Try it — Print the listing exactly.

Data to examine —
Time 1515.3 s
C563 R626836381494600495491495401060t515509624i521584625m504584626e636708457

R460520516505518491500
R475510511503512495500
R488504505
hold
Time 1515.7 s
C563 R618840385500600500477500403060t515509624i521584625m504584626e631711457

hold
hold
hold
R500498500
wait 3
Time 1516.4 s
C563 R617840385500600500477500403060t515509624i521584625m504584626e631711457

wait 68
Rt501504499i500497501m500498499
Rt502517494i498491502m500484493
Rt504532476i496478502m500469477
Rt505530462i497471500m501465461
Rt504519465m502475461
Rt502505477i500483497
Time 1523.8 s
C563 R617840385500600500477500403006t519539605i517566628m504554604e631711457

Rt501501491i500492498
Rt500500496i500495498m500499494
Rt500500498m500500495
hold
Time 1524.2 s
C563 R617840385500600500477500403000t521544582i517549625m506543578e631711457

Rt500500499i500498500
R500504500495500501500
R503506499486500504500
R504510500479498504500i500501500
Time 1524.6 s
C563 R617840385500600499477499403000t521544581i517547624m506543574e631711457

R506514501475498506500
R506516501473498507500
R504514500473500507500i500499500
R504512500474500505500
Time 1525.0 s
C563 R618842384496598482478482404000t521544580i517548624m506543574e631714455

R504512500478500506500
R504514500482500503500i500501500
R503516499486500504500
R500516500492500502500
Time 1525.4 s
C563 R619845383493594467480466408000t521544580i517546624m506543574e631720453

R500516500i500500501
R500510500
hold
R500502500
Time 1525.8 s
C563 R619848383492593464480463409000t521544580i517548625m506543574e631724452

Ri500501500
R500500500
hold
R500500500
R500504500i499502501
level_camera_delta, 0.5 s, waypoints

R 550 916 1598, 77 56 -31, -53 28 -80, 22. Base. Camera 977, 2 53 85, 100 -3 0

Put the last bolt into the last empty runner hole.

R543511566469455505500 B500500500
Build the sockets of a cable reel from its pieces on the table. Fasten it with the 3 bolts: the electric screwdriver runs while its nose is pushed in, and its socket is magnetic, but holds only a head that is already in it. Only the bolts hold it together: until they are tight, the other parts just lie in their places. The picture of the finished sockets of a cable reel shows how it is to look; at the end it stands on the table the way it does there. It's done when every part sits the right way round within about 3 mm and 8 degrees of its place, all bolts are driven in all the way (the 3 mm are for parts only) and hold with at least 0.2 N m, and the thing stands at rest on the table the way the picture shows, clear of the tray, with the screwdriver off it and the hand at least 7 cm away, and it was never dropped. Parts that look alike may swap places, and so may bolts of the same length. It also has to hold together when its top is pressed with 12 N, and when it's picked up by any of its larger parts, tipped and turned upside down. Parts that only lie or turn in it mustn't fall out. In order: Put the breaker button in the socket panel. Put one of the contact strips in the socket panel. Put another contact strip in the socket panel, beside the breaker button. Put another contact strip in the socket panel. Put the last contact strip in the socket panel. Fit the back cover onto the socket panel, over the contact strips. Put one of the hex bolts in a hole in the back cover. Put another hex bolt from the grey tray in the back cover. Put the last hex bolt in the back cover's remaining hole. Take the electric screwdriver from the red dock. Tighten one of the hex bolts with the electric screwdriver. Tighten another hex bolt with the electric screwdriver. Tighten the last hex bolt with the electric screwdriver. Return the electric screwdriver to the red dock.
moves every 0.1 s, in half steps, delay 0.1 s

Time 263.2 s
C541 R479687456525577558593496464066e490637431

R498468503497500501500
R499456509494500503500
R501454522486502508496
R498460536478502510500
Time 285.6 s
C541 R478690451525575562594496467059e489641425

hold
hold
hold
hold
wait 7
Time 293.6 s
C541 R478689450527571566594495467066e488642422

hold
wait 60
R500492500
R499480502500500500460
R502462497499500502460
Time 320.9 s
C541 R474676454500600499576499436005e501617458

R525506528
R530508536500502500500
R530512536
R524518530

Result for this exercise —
Time 1515.3 s
C563 R626836381494600495491495401060t515509624i521584625m504584626e636708457

R460520516505518491500
R475510511503512495500
R488504505
hold
Time 1515.7 s
C563 R618840385500600500477500403060t515509624i521584625m504584626e631711457

hold
hold
hold
R500498500
wait 3
Time 1516.4 s
C563 R617840385500600500477500403060t515509624i521584625m504584626e631711457

wait 68
Rt501504499i500497501m500498499
Rt502517494i498491502m500484493
Rt504532476i496478502m500469477
Rt505530462i497471500m501465461
Rt504519465m502475461
Rt502505477i500483497
Time 1523.8 s
C563 R617840385500600500477500403006t519539605i517566628m504554604e631711457

Rt501501491i500492498
Rt500500496i500495498m500499494
Rt500500498m500500495
hold
Time 1524.2 s
C563 R617840385500600500477500403000t521544582i517549625m506543578e631711457

Rt500500499i500498500
R500504500495500501500
R503506499486500504500
R504510500479498504500i500501500
Time 1524.6 s
C563 R617840385500600499477499403000t521544581i517547624m506543574e631711457

R506514501475498506500
R506516501473498507500
R504514500473500507500i500499500
R504512500474500505500
Time 1525.0 s
C563 R618842384496598482478482404000t521544580i517548624m506543574e631714455

R504512500478500506500
R504514500482500503500i500501500
R503516499486500504500
R500516500492500502500
Time 1525.4 s
C563 R619845383493594467480466408000t521544580i517546624m506543574e631720453

R500516500i500500501
R500510500
hold
R500502500
Time 1525.8 s
C563 R619848383492593464480463409000t521544580i517548625m506543574e631724452

Ri500501500
R500500500
hold
R500500500
R500504500i499502501
level_camera_delta, 0.5 s, waypoints

R 550 916 1598, 77 56 -31, -53 28 -80, 22. Base. Camera 977, 2 53 85, 100 -3 0

Put the last bolt into the last empty runner hole.

R543511566469455505500 B500500500
Build the sockets of a cable reel from its pieces on the table. Fasten it with the 3 bolts: the electric screwdriver runs while its nose is pushed in, and its socket is magnetic, but holds only a head that is already in it. Only the bolts hold it together: until they are tight, the other parts just lie in their places. The picture of the finished sockets of a cable reel shows how it is to look; at the end it stands on the table the way it does there. It's done when every part sits the right way round within about 3 mm and 8 degrees of its place, all bolts are driven in all the way (the 3 mm are for parts only) and hold with at least 0.2 N m, and the thing stands at rest on the table the way the picture shows, clear of the tray, with the screwdriver off it and the hand at least 7 cm away, and it was never dropped. Parts that look alike may swap places, and so may bolts of the same length. It also has to hold together when its top is pressed with 12 N, and when it's picked up by any of its larger parts, tipped and turned upside down. Parts that only lie or turn in it mustn't fall out. In order: Put the breaker button in the socket panel. Put one of the contact strips in the socket panel. Put another contact strip in the socket panel, beside the breaker button. Put another contact strip in the socket panel. Put the last contact strip in the socket panel. Fit the back cover onto the socket panel, over the contact strips. Put one of the hex bolts in a hole in the back cover. Put another hex bolt from the grey tray in the back cover. Put the last hex bolt in the back cover's remaining hole. Take the electric screwdriver from the red dock. Tighten one of the hex bolts with the electric screwdriver. Tighten another hex bolt with the electric screwdriver. Tighten the last hex bolt with the electric screwdriver. Return the electric screwdriver to the red dock.
moves every 0.1 s, in half steps, delay 0.1 s

Time 263.2 s
C541 R479687456525577558593496464066e490637431

R498468503497500501500
R499456509494500503500
R501454522486502508496
R498460536478502510500
Time 285.6 s
C541 R478690451525575562594496467059e489641425

hold
hold
hold
hold
wait 7
Time 293.6 s
C541 R478689450527571566594495467066e488642422

hold
wait 60
R500492500
R499480502500500500460
R502462497499500502460
Time 320.9 s
C541 R474676454500600499576499436005e501617458

R525506528
R530508536500502500500
R530512536
R524518530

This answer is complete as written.